3. Originally Posted by bookie88
Prove that R is commutative if and only if R' is commutative.
Originally Posted by Tinyboss
What is R'?
I'm going to take a wild guess. Let $\displaystyle R$ be a commutative ring and $\displaystyle \phi:R\to R'$ an epimorphism. Then, $\displaystyle R'$ is commutative. To see this let $\displaystyle \phi(r),\phi(s)\in R'$ then $\displaystyle \phi(r)\phi(s)=\phi(rs)=\phi(sr)=\phi(s)\phi(r)$

4. Originally Posted by Drexel28
I'm going to take a wild guess. Let $\displaystyle R$ be a commutative ring and $\displaystyle \phi:R\to R'$ an epimorphism. Then, $\displaystyle R'$ is commutative. To see this let $\displaystyle \phi(r),\phi(s)\in R'$ then $\displaystyle \phi(r)\phi(s)=\phi(rs)=\phi(sr)=\phi(s)\phi(r)$
It is an 'if and only if', so we would need an isomorphism (epimorphism gives the 'if', monomorphism gives the 'only if').
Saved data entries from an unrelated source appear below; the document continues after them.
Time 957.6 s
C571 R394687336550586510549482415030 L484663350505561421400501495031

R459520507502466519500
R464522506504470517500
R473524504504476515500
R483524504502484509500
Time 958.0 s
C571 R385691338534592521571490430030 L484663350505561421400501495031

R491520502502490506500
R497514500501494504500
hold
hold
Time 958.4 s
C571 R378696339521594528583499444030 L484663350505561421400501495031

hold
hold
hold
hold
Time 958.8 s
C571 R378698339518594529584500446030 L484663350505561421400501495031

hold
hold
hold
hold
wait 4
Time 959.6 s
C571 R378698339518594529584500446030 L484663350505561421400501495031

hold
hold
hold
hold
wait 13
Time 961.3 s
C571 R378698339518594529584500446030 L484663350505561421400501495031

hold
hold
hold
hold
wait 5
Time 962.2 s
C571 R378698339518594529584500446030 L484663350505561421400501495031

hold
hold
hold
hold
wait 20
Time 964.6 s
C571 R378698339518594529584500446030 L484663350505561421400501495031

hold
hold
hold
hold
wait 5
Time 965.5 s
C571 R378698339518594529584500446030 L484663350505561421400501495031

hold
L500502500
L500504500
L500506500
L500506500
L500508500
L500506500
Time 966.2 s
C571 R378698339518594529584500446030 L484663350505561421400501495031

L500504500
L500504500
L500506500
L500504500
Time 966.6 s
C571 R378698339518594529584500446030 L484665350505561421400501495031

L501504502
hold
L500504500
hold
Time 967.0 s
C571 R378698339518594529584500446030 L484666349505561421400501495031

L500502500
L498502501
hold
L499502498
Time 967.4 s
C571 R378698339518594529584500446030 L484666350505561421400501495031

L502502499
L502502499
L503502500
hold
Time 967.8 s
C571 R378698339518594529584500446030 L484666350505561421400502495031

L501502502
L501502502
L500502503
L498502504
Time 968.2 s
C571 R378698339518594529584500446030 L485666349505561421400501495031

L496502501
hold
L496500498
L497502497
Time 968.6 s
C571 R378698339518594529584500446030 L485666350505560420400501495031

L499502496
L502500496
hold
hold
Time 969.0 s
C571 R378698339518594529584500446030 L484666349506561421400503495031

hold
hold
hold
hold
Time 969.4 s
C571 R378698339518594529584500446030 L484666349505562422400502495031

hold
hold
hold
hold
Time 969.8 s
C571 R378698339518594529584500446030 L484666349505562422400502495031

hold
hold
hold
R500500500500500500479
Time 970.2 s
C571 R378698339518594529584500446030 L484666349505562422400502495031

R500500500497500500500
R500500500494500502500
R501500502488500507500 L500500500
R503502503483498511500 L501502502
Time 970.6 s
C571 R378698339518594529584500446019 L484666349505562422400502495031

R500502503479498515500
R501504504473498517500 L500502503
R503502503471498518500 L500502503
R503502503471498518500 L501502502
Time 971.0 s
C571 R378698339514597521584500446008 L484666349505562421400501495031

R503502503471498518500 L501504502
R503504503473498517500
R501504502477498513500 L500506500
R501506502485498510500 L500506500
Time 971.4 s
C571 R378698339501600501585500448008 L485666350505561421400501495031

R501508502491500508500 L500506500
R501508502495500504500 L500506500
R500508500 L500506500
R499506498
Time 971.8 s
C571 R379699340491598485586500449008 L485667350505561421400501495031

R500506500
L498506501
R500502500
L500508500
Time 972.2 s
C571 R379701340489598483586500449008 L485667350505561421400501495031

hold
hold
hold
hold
5. Originally Posted by Swlabr
It is an 'if and only if', so we would need an isomorphism (epimorphism gives the 'if', monomorphism gives the 'only if').
Why bother with the monomorphism bit? If $\displaystyle \phi:R\to R'$ is an isomorphism then it is an epimorphism and so the above proof works, and since $\displaystyle \phi^{-1}:R'\to R$ 1is an epimorphism too the conclusion follows.

6. Originally Posted by Drexel28
Why bother with the monomorphism bit? If $\displaystyle \phi:R\to R'$ is an isomorphism then it is an epimorphism and so the above proof works, and since $\displaystyle \phi^{-1}:R'\to R$ 1is an epimorphism too the conclusion follows.
One way is as easy as the other. I explained it in that way as I had maybe thought you had meant monomorphism as opposed to epimorphism, so I had thought about both cases.